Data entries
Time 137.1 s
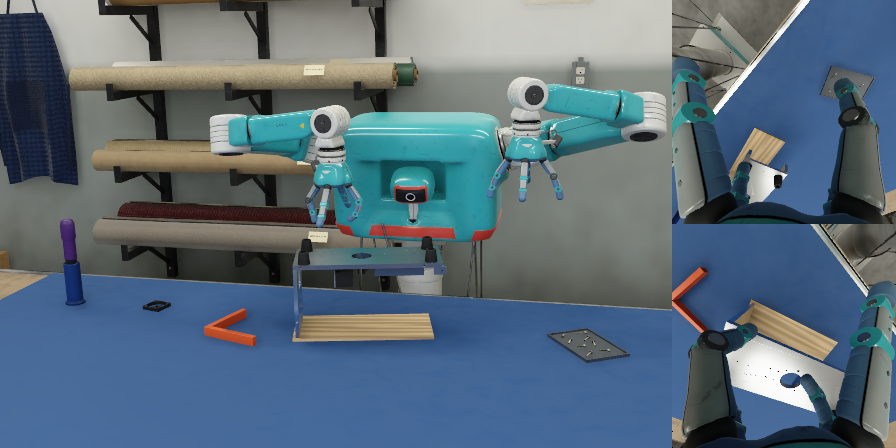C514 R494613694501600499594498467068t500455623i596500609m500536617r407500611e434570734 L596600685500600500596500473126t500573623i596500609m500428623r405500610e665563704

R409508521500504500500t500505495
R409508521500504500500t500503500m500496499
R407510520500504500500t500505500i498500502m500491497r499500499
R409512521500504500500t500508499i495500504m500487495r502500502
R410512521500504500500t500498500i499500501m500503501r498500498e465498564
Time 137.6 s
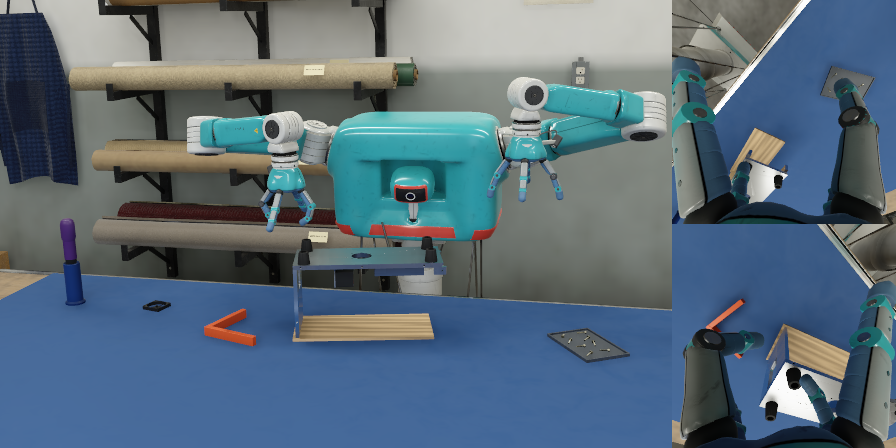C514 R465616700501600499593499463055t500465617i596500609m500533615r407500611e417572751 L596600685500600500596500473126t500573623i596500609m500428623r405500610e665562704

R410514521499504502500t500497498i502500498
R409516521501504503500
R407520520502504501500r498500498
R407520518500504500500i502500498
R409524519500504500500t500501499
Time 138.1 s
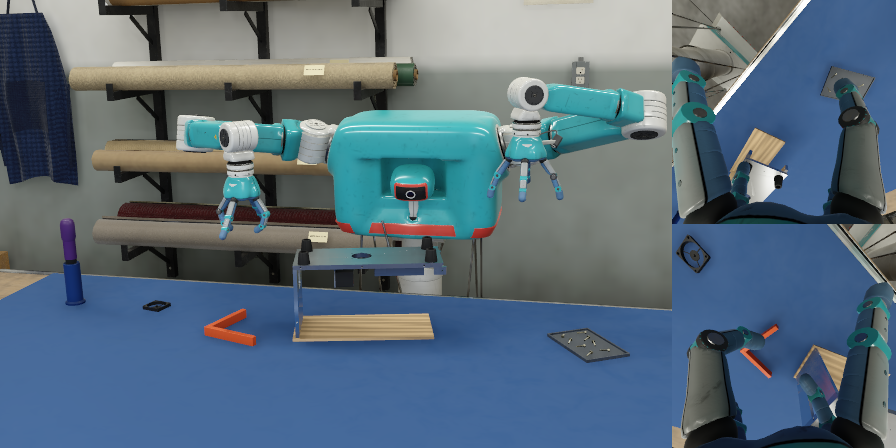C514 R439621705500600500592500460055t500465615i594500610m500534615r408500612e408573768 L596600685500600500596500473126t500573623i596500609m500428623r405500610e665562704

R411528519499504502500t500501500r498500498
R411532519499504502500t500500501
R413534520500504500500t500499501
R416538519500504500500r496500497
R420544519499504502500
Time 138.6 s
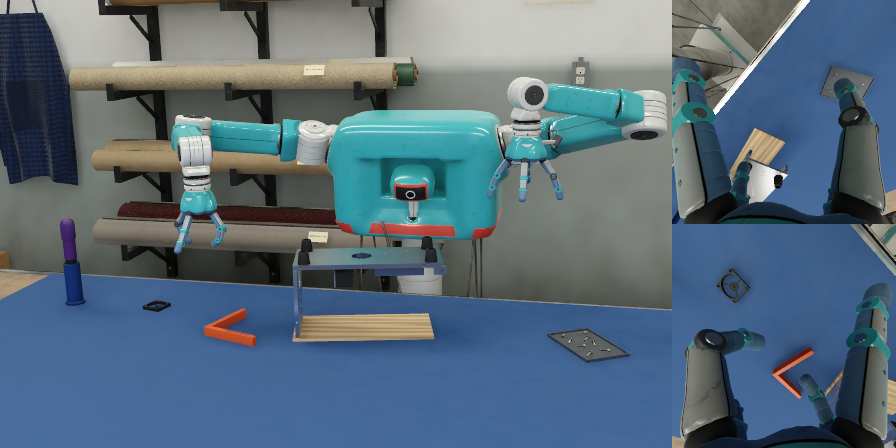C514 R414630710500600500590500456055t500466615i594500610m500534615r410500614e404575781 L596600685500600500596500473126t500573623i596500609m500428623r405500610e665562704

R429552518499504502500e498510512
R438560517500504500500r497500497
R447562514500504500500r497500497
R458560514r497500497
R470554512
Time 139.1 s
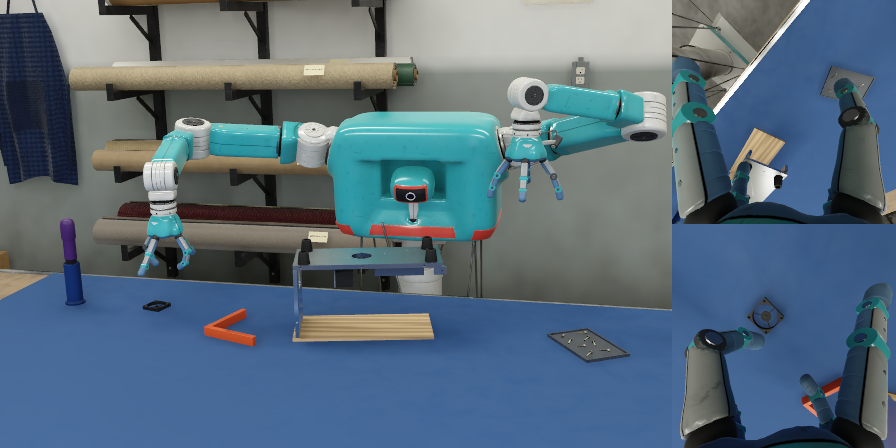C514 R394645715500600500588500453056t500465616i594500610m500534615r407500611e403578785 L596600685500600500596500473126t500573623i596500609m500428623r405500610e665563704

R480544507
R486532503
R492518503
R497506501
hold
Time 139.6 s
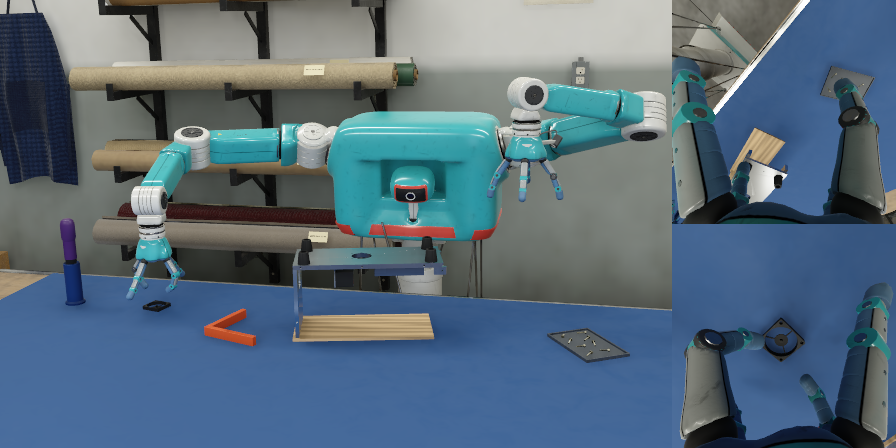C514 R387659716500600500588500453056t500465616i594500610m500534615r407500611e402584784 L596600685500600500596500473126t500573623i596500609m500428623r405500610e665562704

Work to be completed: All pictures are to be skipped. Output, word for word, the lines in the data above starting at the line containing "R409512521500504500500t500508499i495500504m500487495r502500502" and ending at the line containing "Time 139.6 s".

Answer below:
R409512521500504500500t500508499i495500504m500487495r502500502
R410512521500504500500t500498500i499500501m500503501r498500498e465498564
Time 137.6 s
C514 R465616700501600499593499463055t500465617i596500609m500533615r407500611e417572751 L596600685500600500596500473126t500573623i596500609m500428623r405500610e665562704

R410514521499504502500t500497498i502500498
R409516521501504503500
R407520520502504501500r498500498
R407520518500504500500i502500498
R409524519500504500500t500501499
Time 138.1 s
C514 R439621705500600500592500460055t500465615i594500610m500534615r408500612e408573768 L596600685500600500596500473126t500573623i596500609m500428623r405500610e665562704

R411528519499504502500t500501500r498500498
R411532519499504502500t500500501
R413534520500504500500t500499501
R416538519500504500500r496500497
R420544519499504502500
Time 138.6 s
C514 R414630710500600500590500456055t500466615i594500610m500534615r410500614e404575781 L596600685500600500596500473126t500573623i596500609m500428623r405500610e665562704

R429552518499504502500e498510512
R438560517500504500500r497500497
R447562514500504500500r497500497
R458560514r497500497
R470554512
Time 139.1 s
C514 R394645715500600500588500453056t500465616i594500610m500534615r407500611e403578785 L596600685500600500596500473126t500573623i596500609m500428623r405500610e665563704

R480544507
R486532503
R492518503
R497506501
hold
Time 139.6 s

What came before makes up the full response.